Clearly, the complexity is \mathcal{O}(1) per test case.
Subtask 2
For this subtask, the length n of string S can be up to 10. The previous algorithm won’t work anymore. We can use bitmasking though. Let us treat As as 0s and Bs as 1s. We modify the string S to S' which contains 0s and 1s instead of As of Bs. Now, we iterate over each subsequence of S'. There can only be at max 2^{10} subsequences since n can be at max 10. Each subsequence represents a binary number. We convert it to decimal. This decimal must be between 0 and 1023 inclusive. We can keep an array counter[0..1023] to count the number of occurrences of each subsequence. So when a subsequence that is binary representation of number i appears, we add 1 to counter[i]. If there is a subsequence with exactly 2 occurrences, i.e., if counter[i] = 2, we output its corresponding string containing As and Bs.
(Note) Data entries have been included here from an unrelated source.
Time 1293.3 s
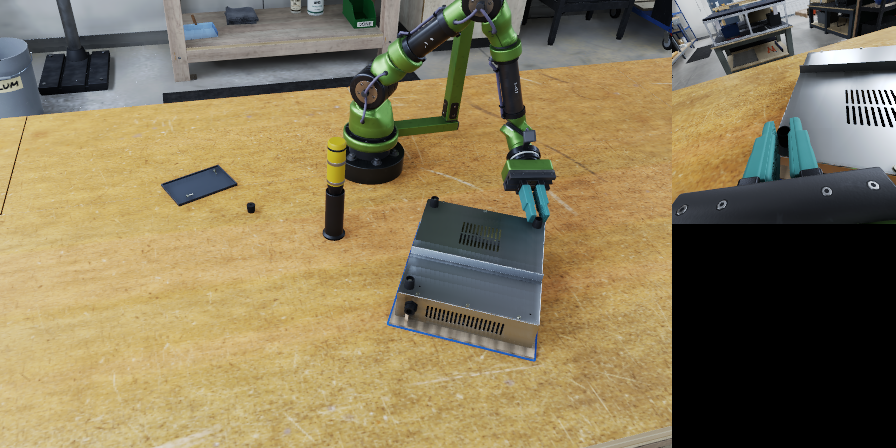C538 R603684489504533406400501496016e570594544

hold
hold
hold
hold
The complexity of this algorithm is \mathcal{O}(2^n) per test case where n is the length of the string S.
Subtask 3
For this subtask, the length of string S can be as large as 5000. Clearly, the previous two approaches won’t work. We need to make some crucial insights into which subsequences can be possible candidates for the answer.
Let us assume that for a given string S, a string T only appears as a subsequence only twice; once at S \{ i_1, i_2, \dots, i_{|T|} \} and other at S \{ j_1, j_2, \dots, j_{|T|} \} such that i_1 < j_1. But if both of these subsequences form T then so does S \{ i_1, j_2, \dots, j_{|T|} \}. This is a contradiction. In other words, a string T can’t appear ONLY twice in this format wherein the two appearence differ by some position.
That eliminates many cases. The only ones left are these:
-
When there are only 2 occurrences of a letter in the given string S. For example, S = ABAABAAAA. In this case, the answer is simply that particular letter, i.e., B in this case.
-
When there exists a double occurrence of a letter which is surrounded by the other letter. For example, S = AABBAABABBA. In this case, BB appears at the index 2 (or 8; we can consider any) and has As before and after it. In this case, the answer is the entire string excluding one out of the two occurrences of B, i.e., AABAABABBA. This can’t work for triplets or more because {N \choose k} \neq 2 for N \geq 3.
So, all we need to do is iterate over the string and either determine if a letter only appears twice or look for a doublet surrounded by the other letter, i.e., the one not forming the doublet. This can be done in one scan of the string S. Thus, the complexity is linear in the size of the input string.
Editorialist’s program follows the editorial. Please see for implementation details.
OPTIMAL COMPLEXITY:
\mathcal{O}(N) per test case where N is the size of input string S.